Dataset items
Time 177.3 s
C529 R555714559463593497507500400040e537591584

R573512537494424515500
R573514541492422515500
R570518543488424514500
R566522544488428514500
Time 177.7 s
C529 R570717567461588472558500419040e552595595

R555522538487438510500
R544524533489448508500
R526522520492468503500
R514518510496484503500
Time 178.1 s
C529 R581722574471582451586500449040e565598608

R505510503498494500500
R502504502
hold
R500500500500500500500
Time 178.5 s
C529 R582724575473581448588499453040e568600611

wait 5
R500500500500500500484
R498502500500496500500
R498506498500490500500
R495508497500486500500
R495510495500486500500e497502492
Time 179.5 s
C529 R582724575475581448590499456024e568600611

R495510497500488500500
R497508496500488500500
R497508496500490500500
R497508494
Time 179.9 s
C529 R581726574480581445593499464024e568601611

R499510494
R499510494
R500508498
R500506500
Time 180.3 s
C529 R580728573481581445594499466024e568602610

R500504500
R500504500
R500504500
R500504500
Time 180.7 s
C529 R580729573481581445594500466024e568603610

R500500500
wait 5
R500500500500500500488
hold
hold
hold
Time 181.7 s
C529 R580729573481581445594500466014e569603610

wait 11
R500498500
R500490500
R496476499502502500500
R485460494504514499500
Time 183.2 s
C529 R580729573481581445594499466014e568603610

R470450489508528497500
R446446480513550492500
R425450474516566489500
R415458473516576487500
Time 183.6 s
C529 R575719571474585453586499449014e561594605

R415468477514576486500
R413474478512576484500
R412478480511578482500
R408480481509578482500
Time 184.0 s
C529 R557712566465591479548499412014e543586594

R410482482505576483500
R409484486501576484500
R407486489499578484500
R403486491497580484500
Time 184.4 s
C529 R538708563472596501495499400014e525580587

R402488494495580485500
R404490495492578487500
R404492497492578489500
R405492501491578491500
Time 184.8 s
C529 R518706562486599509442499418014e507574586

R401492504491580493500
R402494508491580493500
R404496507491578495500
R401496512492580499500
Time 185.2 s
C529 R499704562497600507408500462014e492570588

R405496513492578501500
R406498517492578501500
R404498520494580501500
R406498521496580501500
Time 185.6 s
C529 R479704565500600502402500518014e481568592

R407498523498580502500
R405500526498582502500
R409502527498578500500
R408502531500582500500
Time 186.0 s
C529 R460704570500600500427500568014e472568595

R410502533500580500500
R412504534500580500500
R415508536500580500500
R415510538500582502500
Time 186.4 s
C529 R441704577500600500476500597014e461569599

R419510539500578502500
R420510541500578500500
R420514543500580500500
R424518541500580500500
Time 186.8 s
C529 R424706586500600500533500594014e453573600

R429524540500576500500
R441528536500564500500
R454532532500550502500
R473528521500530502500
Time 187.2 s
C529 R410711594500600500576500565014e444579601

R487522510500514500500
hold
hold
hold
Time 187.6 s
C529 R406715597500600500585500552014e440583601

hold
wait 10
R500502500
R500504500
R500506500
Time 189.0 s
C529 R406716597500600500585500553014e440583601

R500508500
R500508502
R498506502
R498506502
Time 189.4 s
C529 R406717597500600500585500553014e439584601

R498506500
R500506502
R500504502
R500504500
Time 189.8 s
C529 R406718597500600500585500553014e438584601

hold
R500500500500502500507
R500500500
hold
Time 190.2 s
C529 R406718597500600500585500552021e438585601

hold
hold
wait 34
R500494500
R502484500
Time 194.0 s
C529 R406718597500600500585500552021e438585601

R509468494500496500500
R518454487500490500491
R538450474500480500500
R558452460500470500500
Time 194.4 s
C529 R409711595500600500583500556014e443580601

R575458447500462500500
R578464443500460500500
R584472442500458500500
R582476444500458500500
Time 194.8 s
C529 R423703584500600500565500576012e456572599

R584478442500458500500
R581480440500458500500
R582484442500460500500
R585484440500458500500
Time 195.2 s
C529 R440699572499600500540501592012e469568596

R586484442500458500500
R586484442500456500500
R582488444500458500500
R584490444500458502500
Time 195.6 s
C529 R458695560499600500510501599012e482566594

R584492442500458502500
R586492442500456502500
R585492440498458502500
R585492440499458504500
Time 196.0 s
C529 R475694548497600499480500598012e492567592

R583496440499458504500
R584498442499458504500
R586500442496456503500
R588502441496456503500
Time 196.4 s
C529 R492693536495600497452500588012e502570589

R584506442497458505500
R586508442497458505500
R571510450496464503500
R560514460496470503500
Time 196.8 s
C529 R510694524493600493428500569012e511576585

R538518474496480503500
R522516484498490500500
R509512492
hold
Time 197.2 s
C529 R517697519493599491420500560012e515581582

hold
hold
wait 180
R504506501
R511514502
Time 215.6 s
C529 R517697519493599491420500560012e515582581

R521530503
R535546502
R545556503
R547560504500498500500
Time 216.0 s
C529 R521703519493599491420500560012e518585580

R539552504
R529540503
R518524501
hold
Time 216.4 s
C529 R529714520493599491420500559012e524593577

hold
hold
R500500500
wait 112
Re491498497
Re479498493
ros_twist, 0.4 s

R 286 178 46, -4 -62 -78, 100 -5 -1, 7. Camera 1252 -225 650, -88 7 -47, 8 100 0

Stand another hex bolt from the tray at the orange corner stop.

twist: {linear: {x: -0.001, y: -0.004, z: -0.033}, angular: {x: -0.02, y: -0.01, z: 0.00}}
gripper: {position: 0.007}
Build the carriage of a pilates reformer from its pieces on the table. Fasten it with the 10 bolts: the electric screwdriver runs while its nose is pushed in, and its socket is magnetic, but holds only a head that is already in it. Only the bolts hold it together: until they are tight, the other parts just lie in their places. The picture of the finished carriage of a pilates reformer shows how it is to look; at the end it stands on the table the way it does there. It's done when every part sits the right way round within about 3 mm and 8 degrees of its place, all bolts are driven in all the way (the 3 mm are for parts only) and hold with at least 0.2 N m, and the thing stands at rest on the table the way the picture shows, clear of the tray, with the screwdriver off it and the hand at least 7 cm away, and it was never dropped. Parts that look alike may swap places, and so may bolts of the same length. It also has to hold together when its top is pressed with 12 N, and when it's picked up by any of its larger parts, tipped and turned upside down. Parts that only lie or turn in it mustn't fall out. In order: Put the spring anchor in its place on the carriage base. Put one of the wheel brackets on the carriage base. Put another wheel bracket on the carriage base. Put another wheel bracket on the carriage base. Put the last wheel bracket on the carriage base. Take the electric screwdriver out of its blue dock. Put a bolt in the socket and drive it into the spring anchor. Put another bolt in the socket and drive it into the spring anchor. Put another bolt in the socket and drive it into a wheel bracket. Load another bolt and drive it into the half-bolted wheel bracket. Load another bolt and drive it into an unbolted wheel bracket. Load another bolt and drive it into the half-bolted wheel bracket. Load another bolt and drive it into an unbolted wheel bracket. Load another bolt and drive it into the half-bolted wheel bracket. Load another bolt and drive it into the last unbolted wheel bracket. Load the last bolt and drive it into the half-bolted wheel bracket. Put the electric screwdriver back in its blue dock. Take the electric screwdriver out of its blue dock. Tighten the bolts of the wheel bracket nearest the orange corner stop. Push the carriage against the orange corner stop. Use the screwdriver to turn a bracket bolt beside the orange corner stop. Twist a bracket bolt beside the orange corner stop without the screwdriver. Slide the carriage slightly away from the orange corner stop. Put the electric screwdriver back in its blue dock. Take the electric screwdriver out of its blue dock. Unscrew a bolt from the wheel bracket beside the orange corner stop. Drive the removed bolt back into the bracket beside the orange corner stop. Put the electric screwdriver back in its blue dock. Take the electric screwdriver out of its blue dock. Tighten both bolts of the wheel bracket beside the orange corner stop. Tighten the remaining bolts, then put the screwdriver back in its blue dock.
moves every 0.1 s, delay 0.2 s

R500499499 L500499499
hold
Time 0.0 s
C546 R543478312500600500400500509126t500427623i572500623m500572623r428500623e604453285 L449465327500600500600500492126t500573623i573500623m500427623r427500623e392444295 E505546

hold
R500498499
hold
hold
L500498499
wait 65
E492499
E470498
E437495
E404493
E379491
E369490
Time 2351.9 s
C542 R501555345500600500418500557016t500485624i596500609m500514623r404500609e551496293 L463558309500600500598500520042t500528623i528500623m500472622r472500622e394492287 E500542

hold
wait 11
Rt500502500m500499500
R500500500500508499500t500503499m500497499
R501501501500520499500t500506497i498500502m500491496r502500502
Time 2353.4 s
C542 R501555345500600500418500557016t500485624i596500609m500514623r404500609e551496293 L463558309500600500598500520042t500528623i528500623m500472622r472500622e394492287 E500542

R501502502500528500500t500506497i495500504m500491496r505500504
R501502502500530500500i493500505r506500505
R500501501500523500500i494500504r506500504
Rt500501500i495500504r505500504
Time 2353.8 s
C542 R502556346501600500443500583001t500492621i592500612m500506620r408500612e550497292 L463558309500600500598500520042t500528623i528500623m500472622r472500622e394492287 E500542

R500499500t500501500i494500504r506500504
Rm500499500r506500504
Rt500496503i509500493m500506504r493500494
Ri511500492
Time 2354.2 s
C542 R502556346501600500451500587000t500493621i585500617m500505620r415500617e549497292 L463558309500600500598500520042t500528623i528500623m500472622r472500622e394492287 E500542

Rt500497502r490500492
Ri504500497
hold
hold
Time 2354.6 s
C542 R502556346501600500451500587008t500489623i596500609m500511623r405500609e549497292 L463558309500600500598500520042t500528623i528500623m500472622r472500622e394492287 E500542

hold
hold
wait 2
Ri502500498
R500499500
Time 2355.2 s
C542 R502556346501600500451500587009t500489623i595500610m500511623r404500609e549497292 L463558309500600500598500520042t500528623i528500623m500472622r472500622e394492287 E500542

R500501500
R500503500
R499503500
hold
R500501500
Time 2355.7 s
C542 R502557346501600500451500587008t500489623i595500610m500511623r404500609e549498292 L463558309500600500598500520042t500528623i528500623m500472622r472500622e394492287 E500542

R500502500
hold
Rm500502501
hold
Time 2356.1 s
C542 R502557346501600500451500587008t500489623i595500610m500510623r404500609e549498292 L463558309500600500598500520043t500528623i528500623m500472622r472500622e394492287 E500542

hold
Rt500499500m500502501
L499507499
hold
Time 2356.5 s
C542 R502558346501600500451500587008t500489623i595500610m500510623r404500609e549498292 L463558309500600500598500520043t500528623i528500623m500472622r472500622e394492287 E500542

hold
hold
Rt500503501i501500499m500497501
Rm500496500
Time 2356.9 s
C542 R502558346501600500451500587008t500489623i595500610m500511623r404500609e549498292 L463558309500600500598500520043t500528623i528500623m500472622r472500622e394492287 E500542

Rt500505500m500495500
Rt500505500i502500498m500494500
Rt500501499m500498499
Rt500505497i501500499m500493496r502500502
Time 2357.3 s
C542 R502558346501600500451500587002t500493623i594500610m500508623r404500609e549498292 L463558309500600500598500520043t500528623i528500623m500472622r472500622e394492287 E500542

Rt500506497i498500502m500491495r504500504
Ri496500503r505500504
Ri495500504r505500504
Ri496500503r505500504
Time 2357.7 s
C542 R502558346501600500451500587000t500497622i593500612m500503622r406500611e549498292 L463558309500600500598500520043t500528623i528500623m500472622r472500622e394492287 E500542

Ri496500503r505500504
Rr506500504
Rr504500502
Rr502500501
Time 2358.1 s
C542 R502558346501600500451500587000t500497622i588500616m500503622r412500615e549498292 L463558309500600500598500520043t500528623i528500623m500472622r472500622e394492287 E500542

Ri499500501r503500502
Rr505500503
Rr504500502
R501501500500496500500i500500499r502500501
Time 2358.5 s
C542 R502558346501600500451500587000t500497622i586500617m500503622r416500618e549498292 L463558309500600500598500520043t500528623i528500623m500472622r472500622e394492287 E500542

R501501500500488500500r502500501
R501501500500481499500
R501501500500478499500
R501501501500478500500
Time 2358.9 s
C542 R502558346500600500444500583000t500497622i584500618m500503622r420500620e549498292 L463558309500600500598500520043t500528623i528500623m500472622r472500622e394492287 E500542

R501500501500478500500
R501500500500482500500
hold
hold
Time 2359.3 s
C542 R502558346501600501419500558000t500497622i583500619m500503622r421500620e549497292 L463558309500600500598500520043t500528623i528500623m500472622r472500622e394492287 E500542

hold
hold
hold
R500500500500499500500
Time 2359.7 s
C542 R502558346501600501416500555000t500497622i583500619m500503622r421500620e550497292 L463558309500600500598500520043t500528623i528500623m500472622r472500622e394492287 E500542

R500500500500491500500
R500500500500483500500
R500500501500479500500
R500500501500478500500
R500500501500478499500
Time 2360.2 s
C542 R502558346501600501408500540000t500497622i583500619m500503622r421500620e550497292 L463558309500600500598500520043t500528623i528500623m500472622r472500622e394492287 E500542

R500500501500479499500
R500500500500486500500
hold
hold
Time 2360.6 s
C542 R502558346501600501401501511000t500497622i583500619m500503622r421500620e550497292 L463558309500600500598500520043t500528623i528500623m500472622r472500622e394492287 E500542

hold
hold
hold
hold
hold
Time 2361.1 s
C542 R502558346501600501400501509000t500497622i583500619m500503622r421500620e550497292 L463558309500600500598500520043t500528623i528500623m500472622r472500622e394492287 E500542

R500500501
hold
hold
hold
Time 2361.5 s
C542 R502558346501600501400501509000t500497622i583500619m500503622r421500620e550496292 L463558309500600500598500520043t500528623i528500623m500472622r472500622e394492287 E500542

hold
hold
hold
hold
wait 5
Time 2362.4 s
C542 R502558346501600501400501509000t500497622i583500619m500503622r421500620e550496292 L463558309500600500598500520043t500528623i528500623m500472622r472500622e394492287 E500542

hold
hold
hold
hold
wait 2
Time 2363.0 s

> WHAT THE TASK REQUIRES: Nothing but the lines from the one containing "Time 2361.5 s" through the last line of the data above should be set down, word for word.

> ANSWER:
Time 2361.5 s
C542 R502558346501600501400501509000t500497622i583500619m500503622r421500620e550496292 L463558309500600500598500520043t500528623i528500623m500472622r472500622e394492287 E500542

hold
hold
hold
hold
wait 5
Time 2362.4 s
C542 R502558346501600501400501509000t500497622i583500619m500503622r421500620e550496292 L463558309500600500598500520043t500528623i528500623m500472622r472500622e394492287 E500542

hold
hold
hold
hold
wait 2
Time 2363.0 s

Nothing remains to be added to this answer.